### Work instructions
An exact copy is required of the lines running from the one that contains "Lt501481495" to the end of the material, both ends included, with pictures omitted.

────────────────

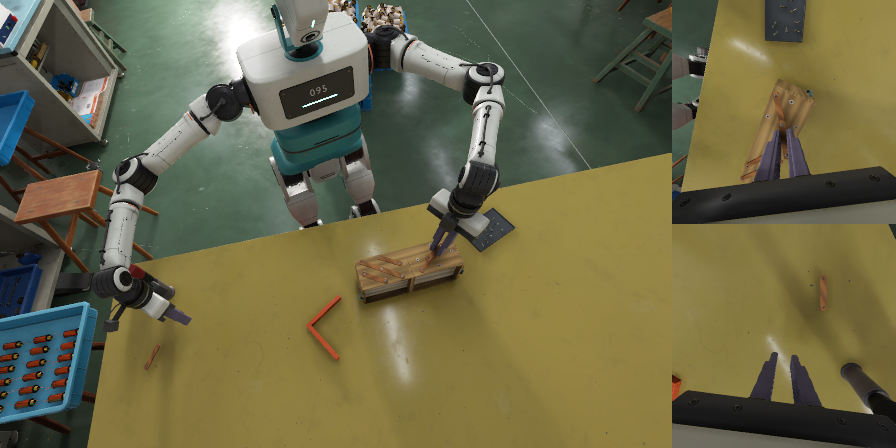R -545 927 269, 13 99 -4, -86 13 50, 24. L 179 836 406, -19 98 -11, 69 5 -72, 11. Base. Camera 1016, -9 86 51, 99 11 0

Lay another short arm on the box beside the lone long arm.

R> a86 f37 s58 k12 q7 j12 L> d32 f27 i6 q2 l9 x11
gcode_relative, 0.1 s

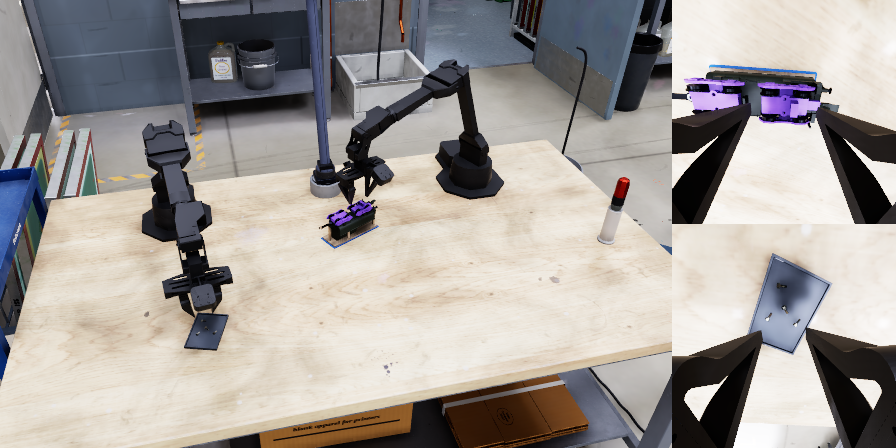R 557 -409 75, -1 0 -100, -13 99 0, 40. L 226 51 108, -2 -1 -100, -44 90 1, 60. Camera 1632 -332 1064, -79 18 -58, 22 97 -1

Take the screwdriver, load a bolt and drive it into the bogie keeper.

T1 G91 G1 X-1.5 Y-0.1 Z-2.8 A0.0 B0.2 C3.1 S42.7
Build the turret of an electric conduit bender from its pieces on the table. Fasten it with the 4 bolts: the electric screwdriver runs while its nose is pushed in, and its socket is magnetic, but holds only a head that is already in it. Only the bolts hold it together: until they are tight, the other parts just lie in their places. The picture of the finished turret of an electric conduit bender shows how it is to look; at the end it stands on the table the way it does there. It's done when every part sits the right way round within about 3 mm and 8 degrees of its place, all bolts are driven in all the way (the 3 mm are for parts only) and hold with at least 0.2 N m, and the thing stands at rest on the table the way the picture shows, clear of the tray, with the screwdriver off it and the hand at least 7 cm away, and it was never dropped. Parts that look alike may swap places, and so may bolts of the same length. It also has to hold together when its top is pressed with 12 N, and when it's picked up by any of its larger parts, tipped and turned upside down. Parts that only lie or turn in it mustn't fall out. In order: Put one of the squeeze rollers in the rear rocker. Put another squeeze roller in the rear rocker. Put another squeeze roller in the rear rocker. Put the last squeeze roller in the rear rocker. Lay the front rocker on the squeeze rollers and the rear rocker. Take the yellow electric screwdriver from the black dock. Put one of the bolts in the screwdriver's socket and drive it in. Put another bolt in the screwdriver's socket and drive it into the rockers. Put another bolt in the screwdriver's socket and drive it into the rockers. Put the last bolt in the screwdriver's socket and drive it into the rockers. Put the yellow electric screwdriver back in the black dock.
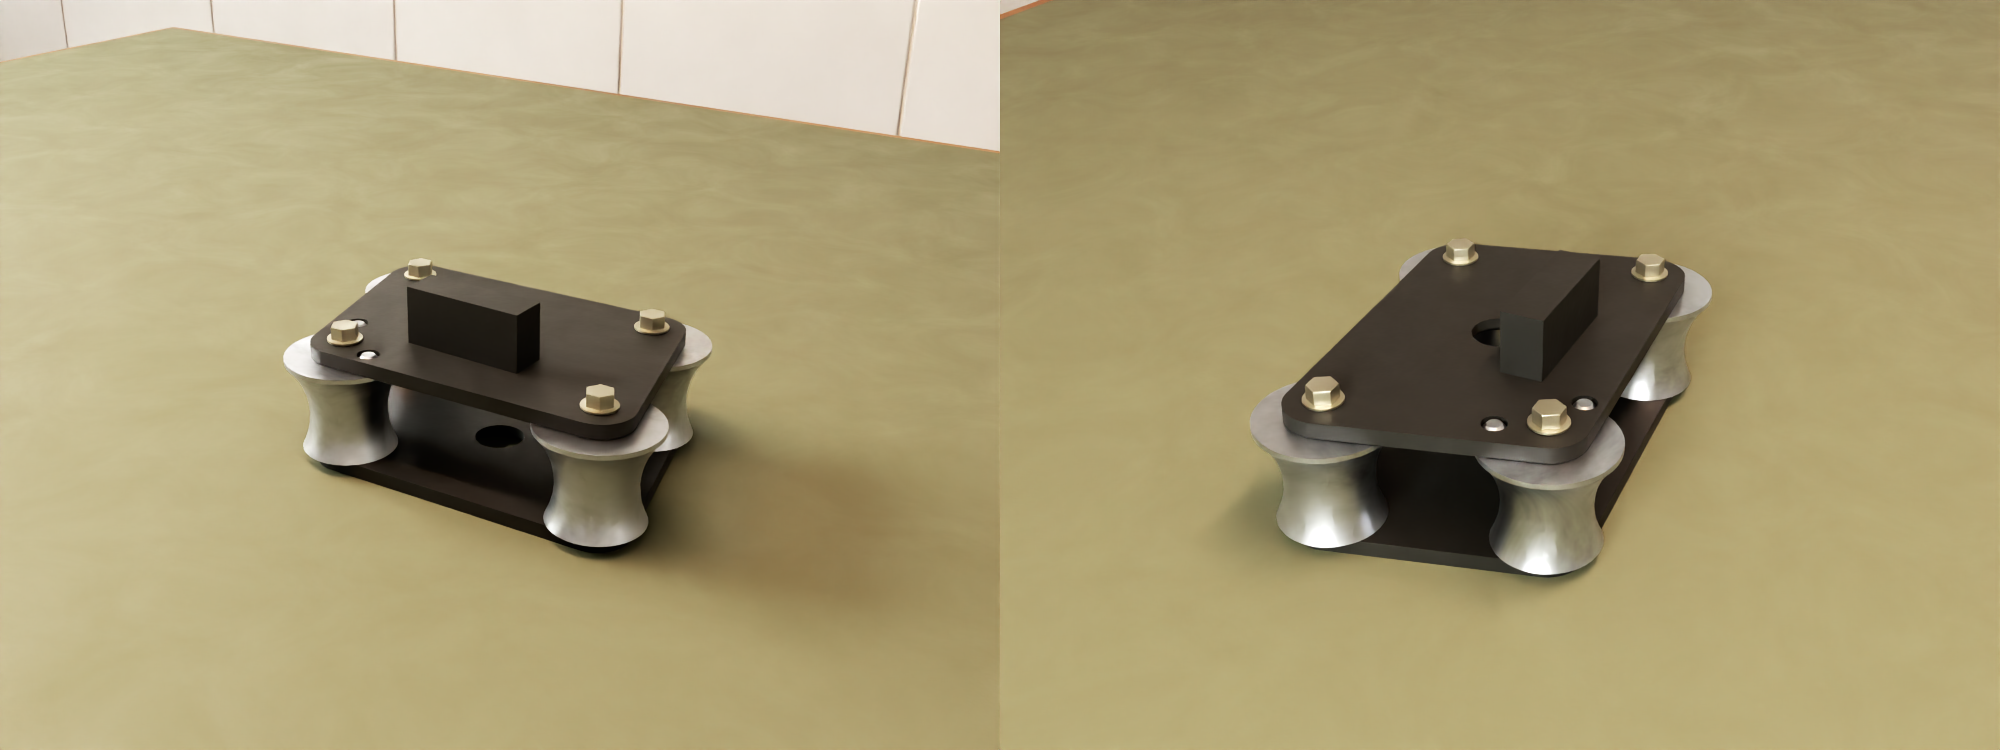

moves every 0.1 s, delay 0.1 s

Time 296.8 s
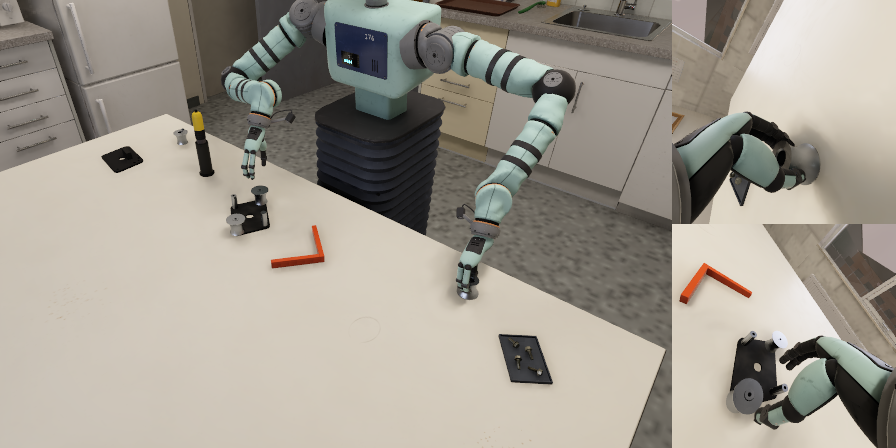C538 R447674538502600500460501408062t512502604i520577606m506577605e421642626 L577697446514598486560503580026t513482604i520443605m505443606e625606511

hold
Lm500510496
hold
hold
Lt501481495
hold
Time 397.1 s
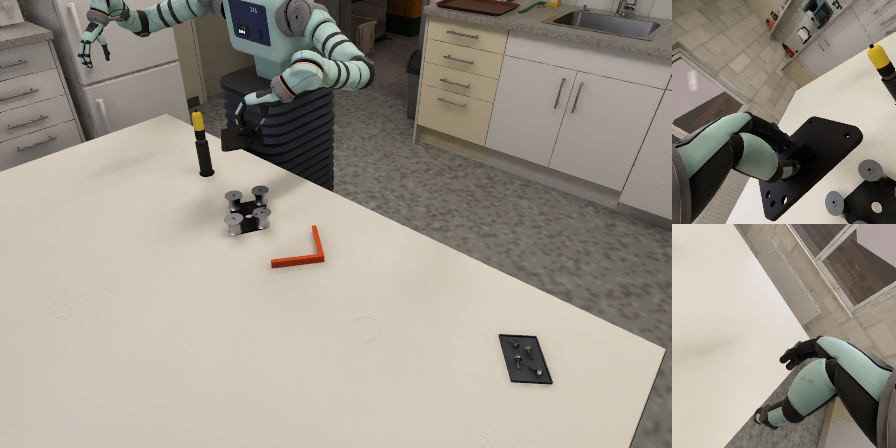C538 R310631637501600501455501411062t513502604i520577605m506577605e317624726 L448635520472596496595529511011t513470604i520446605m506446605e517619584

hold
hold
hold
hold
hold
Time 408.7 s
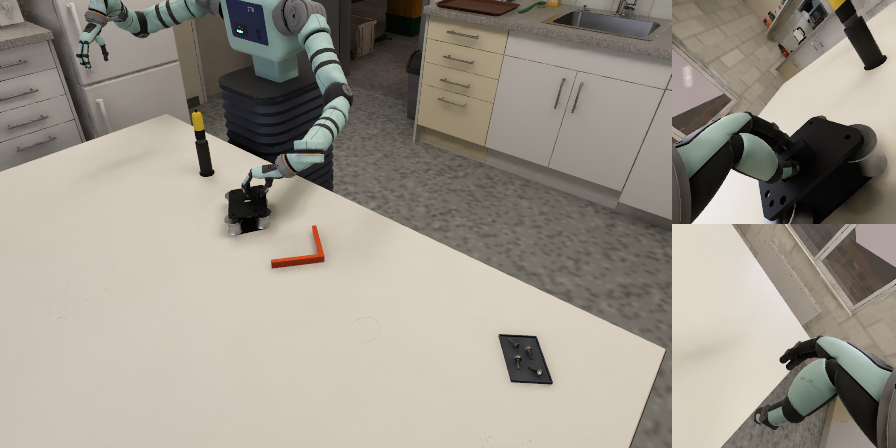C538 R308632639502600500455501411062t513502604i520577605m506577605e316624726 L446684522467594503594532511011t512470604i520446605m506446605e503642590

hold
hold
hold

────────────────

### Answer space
Lt501481495
hold
Time 397.1 s
C538 R310631637501600501455501411062t513502604i520577605m506577605e317624726 L448635520472596496595529511011t513470604i520446605m506446605e517619584

hold
hold
hold
hold
hold
Time 408.7 s
C538 R308632639502600500455501411062t513502604i520577605m506577605e316624726 L446684522467594503594532511011t512470604i520446605m506446605e503642590

hold
hold
hold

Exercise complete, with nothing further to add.